DIGOXIN (Lanoxin)


Name: DIGOXIN (LanoxinR)
Classification: cardiac glycoside
  • used in treatment of atrial fibrillation, atrial flutter, atrial tachycardia
  • positive inotrope, negative chronotrope, negative dromotrope
  • used to improve cardiac output in congestive heart failure
  • for congestive heart failure:
    • loading dose: 8 - 10 mcg/kg lean body weight
    • half of total dose given as first dose and additional fractions are given at 6 to 8 hour intervals
  • maintenance dose: 
    • 1/3 of loading dose given once per day
  • for atrial fibrillation:
    • loading dose: 10 - 15 mcg/kg lean body weight administered as above

Reduce dosage in renal failure, hypothyroidism

Creatinine Clearance Dose Reduction

10-50 mL/minute

(0.17-0.84 mL/second)

Administer 25-75% of daily dose divided at normal intervals or give the normal dose every 36 hours.

Less than 10 mL/minute

(0.17 mL/second)

Administer 10-25% of daily dose divided at normal intervals or give the normal dose every 48 hours.

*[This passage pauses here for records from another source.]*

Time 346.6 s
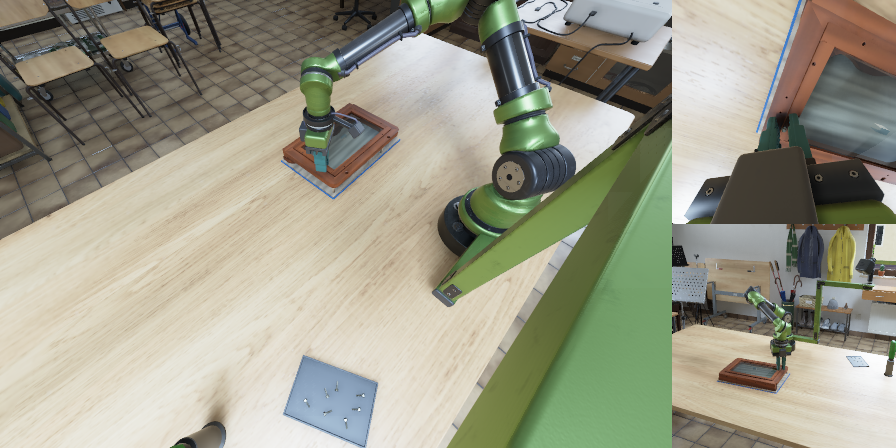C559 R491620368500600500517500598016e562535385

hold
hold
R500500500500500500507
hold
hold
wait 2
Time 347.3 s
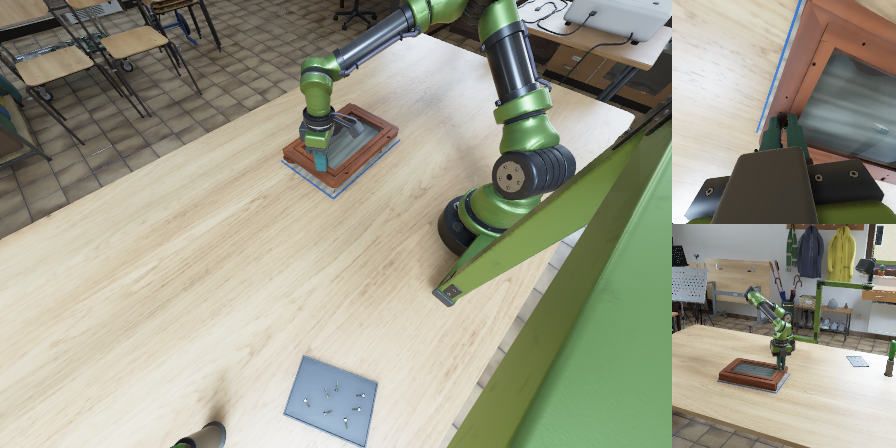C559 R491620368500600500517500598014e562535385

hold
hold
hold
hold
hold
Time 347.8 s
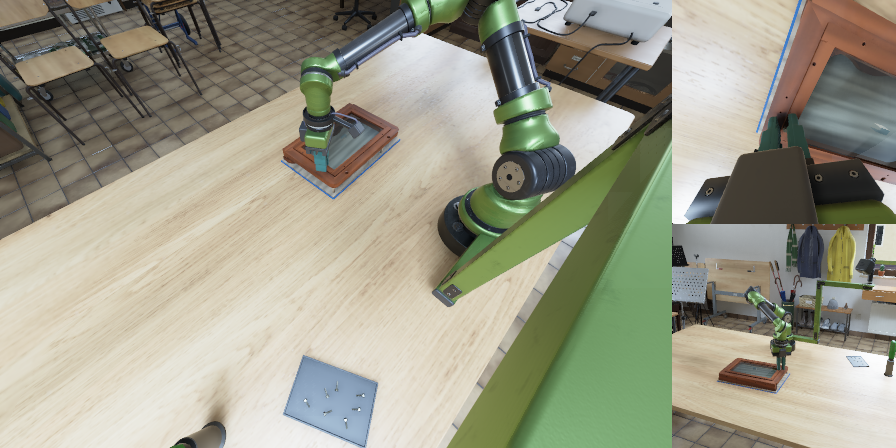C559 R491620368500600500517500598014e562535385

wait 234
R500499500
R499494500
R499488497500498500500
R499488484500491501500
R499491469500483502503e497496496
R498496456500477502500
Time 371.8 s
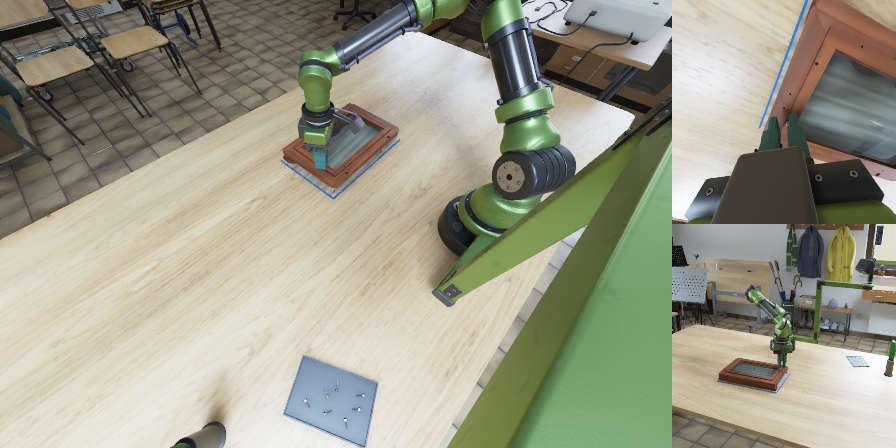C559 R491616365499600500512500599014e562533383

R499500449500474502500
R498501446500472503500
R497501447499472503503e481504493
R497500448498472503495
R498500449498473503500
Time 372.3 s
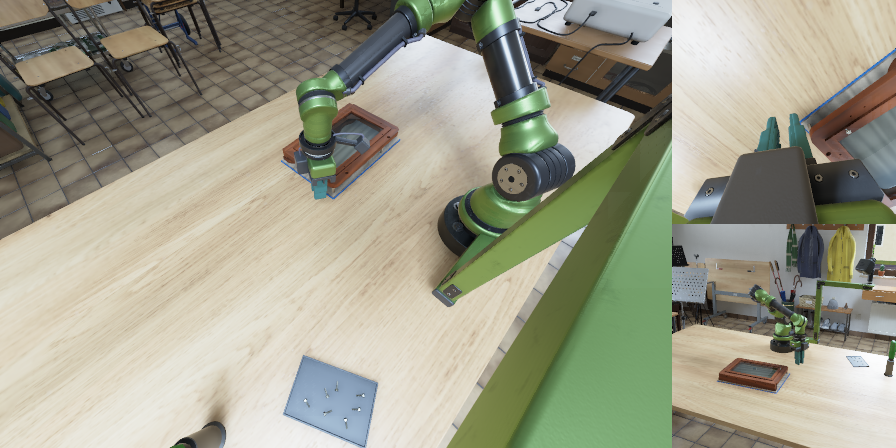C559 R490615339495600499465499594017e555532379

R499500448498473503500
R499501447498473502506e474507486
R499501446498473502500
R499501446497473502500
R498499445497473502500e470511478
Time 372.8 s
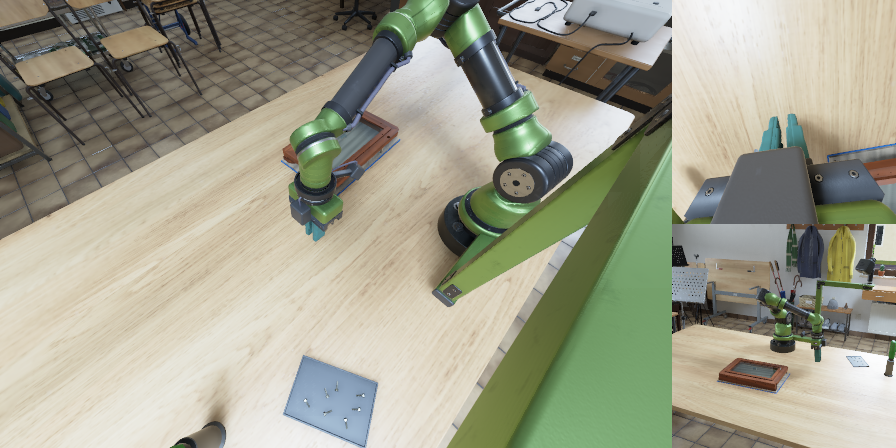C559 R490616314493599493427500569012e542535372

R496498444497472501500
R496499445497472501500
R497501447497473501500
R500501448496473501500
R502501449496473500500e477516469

IV conversion dose is generally 80% of oral dose

Administration: IV Direct:
  • Mix in 50 mL of D5W or NS and administer over 5 - 10 minutes
  • dilute with four times or greater volume to avoid precipitation
  • onset of action 5 - 30 minutes post IV bolus
  • rapid infusion may cause systemic or coronary artery vasoconstriction
Adverse Effects:

Symptoms of Toxicity:

Cardiac effects:

  • every type of arrhythmia or AV block (sinus bradycardia or sinus rhythm with AV block, PAT with block, atrial fibrillation with complete heart block very suggestive of digoxin toxicity)
  • risk factors:
    • potassium/magnesium deficiencies or hypercalcemia increase risk of toxicity
    • febrile or hypermetabolism-induced atrial arrhythmias may be resistant to digoxin, predisposing to toxicity
  • gastrointestinal effects: anorexia, nausea, vomiting, diarrhea(common early signs of toxicity)
  • CNS: headache, fatigue, lethargy, drowsiness, generalized muscle weakness, vertigo, neuralgia
  • Occular: 'yellow and green' halo vision, diplopia, photophobia, blurred vision 
Effects on potassium:
  • chronic toxicity: hypokalemia 
  • acute toxicity: hyperkalemia
  • Low magnesium, low potassium and hypercalcemia predispose patient to digoxin toxicity
Antidote: Antidote for digoxin toxicity: Digoxin Immune Fab (Ovine)
Drug Interactions:
  • Reduce dosage in renal failure and hypothyroidism
  • In renal failure
  • beta blockers + digoxin = increased digoxin toxicity, decreased inotropic effect
  • calcium + digoxin = increased risk of arrhythmias
  • verapamil + digoxin = increased digoxin level
  • propafenone + digoxin = decreased inotropic effect
  • quinidine + digoxin = increased digoxin level
  • rifampin + digoxin = decreased digoxin level
  • sympathomimetics + digoxin = increased risk of arrhythmias
  • drugs which cause hypokalemia = increased risk of digoxin toxicity
Monitoring Therapy:
  • continuous heart rate and rhythm for acutely ill patients or during loading
  • PR interval
  • blood pressure
  • potassium, magnesium and calcium levels
  • urea, creatinine
  • urine output
  • routine levels not indicated; dosage adjustments should be based on symptomatology
  • for chronic dosing, check pulse rate prior to administration of each dose
Adult Critical Care Protocol:
  • May be administered IV direct or by IV infusion by a nurse in Adult Critical Care
  • Continuous infusions must be administered by infusion device and the pump library must be enabled.